The cumulative duration of PPI use was statistically significant but opposite of the expected outcome. The dementia group had a lower median lifetime duration of PPI use compared with that of the nondementia group. It is difficult to determine the reason for this outcome, but it seems that for this study population, a longer duration of PPI use was not associated with an increased risk of dementia.

Finally, the exploratory endpoint analyzed vitamin B₁₂ levels, since it has been shown that PPI use can lead to vitamin B₁₂ deficiency and that B₁₂ deficiency can lead to dementia.^6-8 This study found that the dementia group had significantly higher vitamin B₁₂ levels than the nondementia group. These data suggest that PPI use may not be associated with vitamin B₁₂ deficiency. However, it is important to note that this study was unable to collect data on the use of vitamin B₁₂ supplementation due to the unreliability of over-the-counter (OTC) and non-VA medication use records. Therefore, it is possible that the PPI group had higher rates of B₁₂ deficiency but were effectively treated with B₁₂ supplementation. More research is needed to determine the exact relationship between PPI use, vitamin B₁₂ deficiency, and dementia risk.

Strengths/Limitations

Strengths of this study that support its findings include the large population size. Additionally, the use of the VA EHR allowed for a complete drug dispensing history to be collected, which improves reliability of the data.

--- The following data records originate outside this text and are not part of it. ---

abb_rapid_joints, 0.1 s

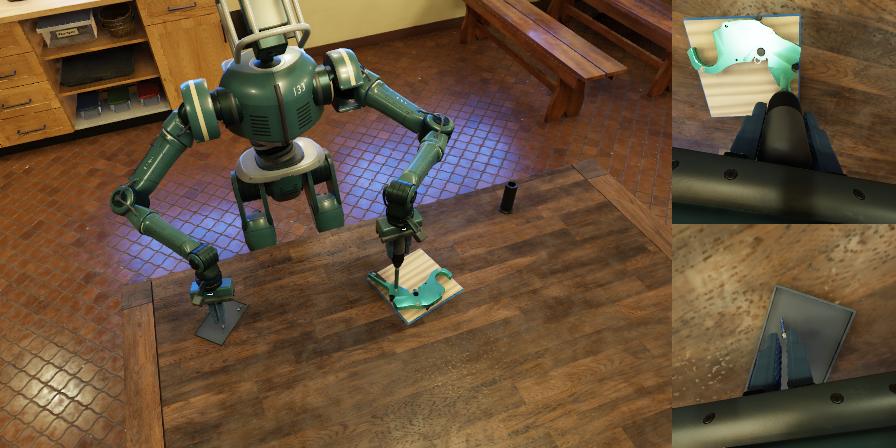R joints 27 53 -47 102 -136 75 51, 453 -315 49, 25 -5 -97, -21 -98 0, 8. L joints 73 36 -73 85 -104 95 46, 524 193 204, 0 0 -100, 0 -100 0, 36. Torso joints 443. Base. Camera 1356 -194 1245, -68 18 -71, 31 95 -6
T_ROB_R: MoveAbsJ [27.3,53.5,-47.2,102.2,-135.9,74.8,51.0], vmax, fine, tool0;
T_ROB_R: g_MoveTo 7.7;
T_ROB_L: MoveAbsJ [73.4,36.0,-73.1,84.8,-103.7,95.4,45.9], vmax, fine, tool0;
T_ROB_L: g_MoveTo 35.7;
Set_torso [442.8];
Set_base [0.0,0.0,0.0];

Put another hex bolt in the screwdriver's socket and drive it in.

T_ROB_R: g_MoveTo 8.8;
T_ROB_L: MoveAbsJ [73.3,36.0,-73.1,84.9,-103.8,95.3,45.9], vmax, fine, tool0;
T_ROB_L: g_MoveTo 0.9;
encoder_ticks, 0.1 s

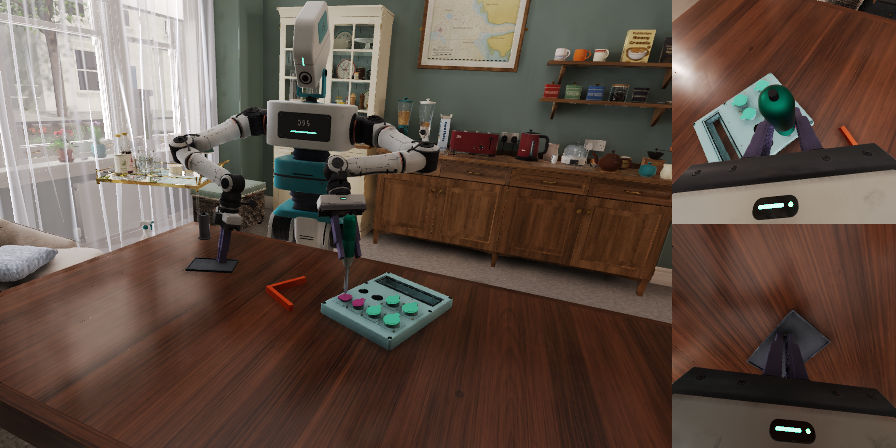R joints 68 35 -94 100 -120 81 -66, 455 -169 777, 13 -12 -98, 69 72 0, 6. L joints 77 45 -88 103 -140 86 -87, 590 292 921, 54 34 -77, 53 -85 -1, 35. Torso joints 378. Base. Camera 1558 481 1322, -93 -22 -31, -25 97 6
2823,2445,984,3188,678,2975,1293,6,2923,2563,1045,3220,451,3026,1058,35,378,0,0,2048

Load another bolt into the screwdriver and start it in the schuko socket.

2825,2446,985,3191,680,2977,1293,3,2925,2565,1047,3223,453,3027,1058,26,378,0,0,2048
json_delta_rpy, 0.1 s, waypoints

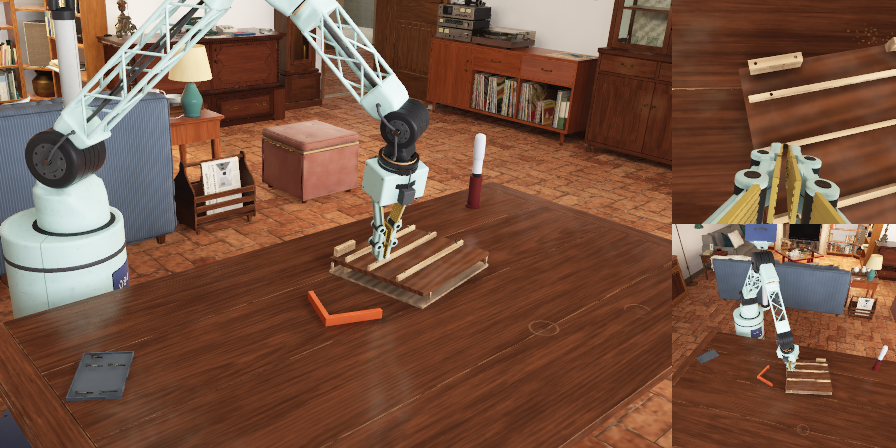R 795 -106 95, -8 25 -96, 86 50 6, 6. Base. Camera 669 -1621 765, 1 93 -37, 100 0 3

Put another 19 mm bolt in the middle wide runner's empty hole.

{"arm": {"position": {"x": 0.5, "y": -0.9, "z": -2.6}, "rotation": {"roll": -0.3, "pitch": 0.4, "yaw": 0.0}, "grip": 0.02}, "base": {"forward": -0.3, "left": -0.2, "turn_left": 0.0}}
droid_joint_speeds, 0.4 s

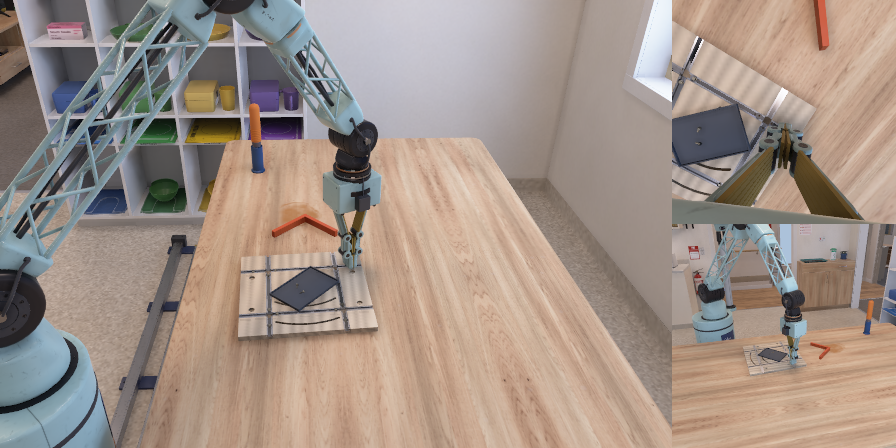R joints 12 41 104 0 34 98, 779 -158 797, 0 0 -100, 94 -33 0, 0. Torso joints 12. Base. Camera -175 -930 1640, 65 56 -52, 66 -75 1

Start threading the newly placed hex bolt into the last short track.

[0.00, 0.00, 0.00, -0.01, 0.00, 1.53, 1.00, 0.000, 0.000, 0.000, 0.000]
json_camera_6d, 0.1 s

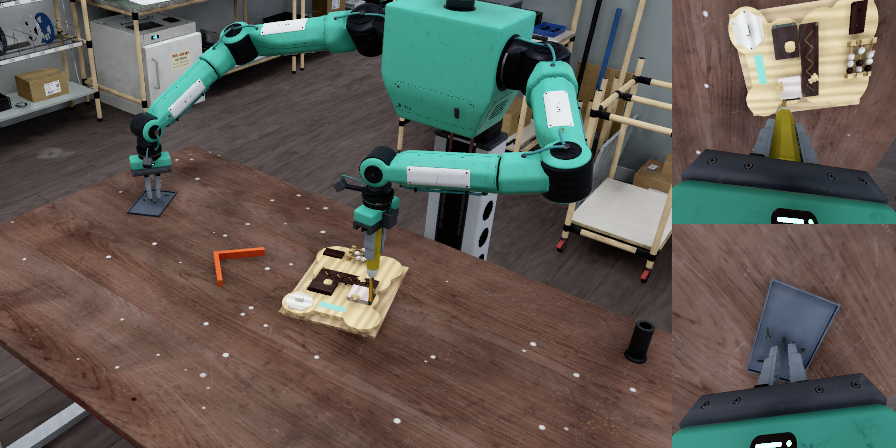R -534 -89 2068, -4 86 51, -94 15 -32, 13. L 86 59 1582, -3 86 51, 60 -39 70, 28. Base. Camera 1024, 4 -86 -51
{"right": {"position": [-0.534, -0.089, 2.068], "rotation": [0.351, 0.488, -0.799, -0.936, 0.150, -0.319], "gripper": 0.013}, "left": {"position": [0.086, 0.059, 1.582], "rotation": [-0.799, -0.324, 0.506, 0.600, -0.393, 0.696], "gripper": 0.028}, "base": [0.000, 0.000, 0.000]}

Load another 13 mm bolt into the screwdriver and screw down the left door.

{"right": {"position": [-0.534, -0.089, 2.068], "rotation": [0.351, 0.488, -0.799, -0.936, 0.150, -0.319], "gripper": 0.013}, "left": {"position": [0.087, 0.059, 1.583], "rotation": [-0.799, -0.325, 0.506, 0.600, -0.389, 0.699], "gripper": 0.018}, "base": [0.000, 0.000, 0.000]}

This study also had some limitations. First, the causal relationship of PPI use and dementia cannot be proven using a retrospective cohort design. This study’s design can show association, but it cannot prove causation. Also, due to the retrospective design, exposure to PPI use could not be randomized; thus, correlation between PPI use and dementia may be explained by confounding variables that are not captured within this study. This is especially true since the baseline characteristics were not equally distributed between the 2 groups. In fact, the PPI group had higher rates of many clinical comorbidities. This imbalance may have skewed the results of the primary endpoint. Lastly, OTC PPI use and non-VA PPI prescriptions were not available. Therefore, some of the patients included in the non-PPI group may have been PPI users if they received PPIs from OTC or non-VA sources, which could skew the results.

Conclusion

This study showed a significant association between PPI use and dementia within the veteran study population. The study also showed a significant association between PPI use and dementia within the secondary endpoint of individual PPI agent. Higher cumulative dose and duration of PPI use did not seem to increase risk of dementia. Finally, PPI use was not associated with significantly low vitamin B₁₂ levels. More studies are needed to determine causation of dementia and its risk factors.

Acknowledgments
This material is the result of work supported with resources and the use of facilities at the Sioux Falls VA Health Care System.